Re: In-placre persistance change of a relation

From: Kyotaro Horiguchi <horikyota(dot)ntt(at)gmail(dot)com>
To: Jakub(dot)Wartak(at)tomtom(dot)com
Cc: tsunakawa(dot)takay(at)fujitsu(dot)com, osumi(dot)takamichi(at)fujitsu(dot)com, sfrost(at)snowman(dot)net, masao(dot)fujii(at)oss(dot)nttdata(dot)com, ashutosh(dot)bapat(dot)oss(at)gmail(dot)com, pgsql-hackers(at)lists(dot)postgresql(dot)org
Subject: Re: In-placre persistance change of a relation
Date: 2021-12-20 08:39:27
Message-ID: 20211220.173927.2048573811665828411.horikyota.ntt@gmail.com
Views: Raw Message | Whole Thread | Download mbox | Resend email
Thread:
Lists: pgsql-hackers

At Mon, 20 Dec 2021 07:59:29 +0000, Jakub Wartak <Jakub(dot)Wartak(at)tomtom(dot)com> wrote in
> Hi Kyotaro, I'm glad you are still into this
>
> > I didn't register for some reasons.
>
> Right now in v8 there's a typo in ./src/backend/catalog/storage.c :
>
> storage.c: In function 'RelationDropInitFork':
> storage.c:385:44: error: expected statement before ')' token
> pending->unlink_forknum != INIT_FORKNUM)) <-- here, one ) too much

Yeah, I thought that I had removed it. v9 patch I believe is correct.

> > 1. I'm not sure that we want to have the new mark files.
>
> I can't help with such design decision, but if there are doubts maybe then add checking return codes around:
> a) pg_fsync() and fsync_parent_path() (??) inside mdcreatemark()
> b) mdunlinkmark() inside mdunlinkmark()
> and PANIC if something goes wrong?

The point is it is worth the complexity it adds. Since the mark file
can resolve another existing (but I don't recall in detail) issue and
this patchset actually fixes it, it can be said to have a certain
extent of persuasiveness. But that doesn't change the fact that it's
additional complexity.

> > 2. Aside of possible bugs, I'm not confident that the crash-safety of
> > this patch is actually water-tight. At least we need tests for some
> > failure cases.
> >
> > 3. As mentioned in transam/README, failure in removing smgr mark files
> > leads to immediate shut down.
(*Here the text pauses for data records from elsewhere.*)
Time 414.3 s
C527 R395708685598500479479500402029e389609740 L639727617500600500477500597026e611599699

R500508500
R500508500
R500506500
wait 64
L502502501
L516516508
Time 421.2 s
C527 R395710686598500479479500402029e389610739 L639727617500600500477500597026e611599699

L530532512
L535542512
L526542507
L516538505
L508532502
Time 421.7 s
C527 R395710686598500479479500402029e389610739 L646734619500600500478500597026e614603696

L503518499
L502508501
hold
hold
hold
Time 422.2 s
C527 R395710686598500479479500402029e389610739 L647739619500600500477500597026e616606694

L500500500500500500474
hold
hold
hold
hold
I'm not sure this behavior is acceptable.
>
> Doesn't it happen for most of the stuff already? There's even data_sync_retry GUC.
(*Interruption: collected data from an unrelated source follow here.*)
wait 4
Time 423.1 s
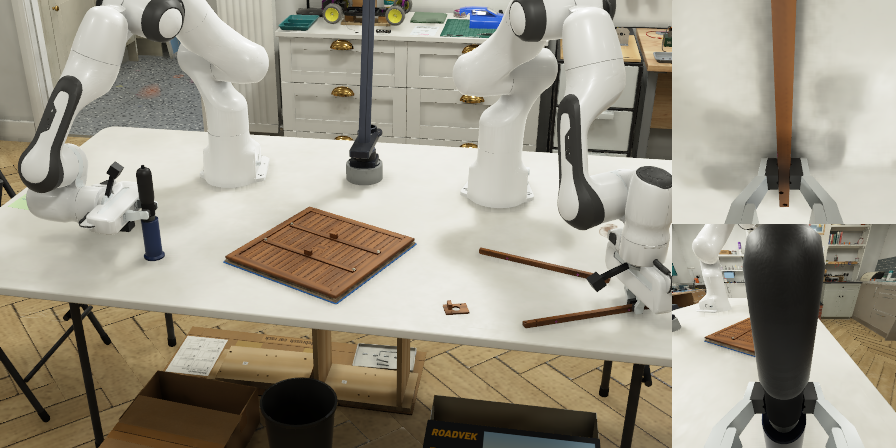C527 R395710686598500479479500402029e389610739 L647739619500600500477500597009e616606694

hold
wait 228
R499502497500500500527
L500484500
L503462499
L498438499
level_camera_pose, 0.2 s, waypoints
Hmm. Yes, actually it is "as water-tight as possible". I just want
others' eyes on that perspective. CF could be the entry point of
others but I'm a bit hesitent to add a new entry..

> > 4. Including the reasons above, this is not fully functionally.
> > For example, if we execute the following commands on primary,
> > replica dones't work correctly. (boom!)
> >
> > =# CREATE UNLOGGED TABLE t (a int);
> > =# ALTER TABLE t SET LOGGED;
> >
> >
> > The following fixes are done in the attched v8.
> >
> > - Rebased. Referring to Jakub and Justin's work, I replaced direct
> > access to ->rd_smgr with RelationGetSmgr() and removed calls to
> > RelationOpenSmgr(). I still separate the "ALTER TABLE ALL IN
> > TABLESPACE SET LOGGED/UNLOGGED" statement part.
> >
> > - Fixed RelationCreate/DropInitFork's behavior for non-target
> > relations. (From Jakub's work).
> >
> > - Fixed wording of some comments.
> >
> > - As revisited, I found a bug around recovery. If the logged-ness of a
> > relation gets flipped repeatedly in a transaction, duplicate
> > pending-delete entries are accumulated during recovery and work in a
> > wrong way. sgmr_redo now adds up to one entry for a action.
> >
> > - The issue 4 above is not fixed (yet).
>
> Thanks again, If you have any list of crush tests ideas maybe I'll have some minutes
> to try to figure them out. Is there is any goto list of stuff to be checked to add confidence
> to this patch (as per point #2) ?

Just causing a crash (kill -9) after executing problem-prone command
sequence, then seeing recovery works well would sufficient.

For example:

create unlogged table; begin; insert ..; alter table set logged;
<crash>. Recovery works.

"create logged; begin; {alter unlogged; alter logged;} * 1000; alter
logged; commit/abort" doesn't pollute pgdata.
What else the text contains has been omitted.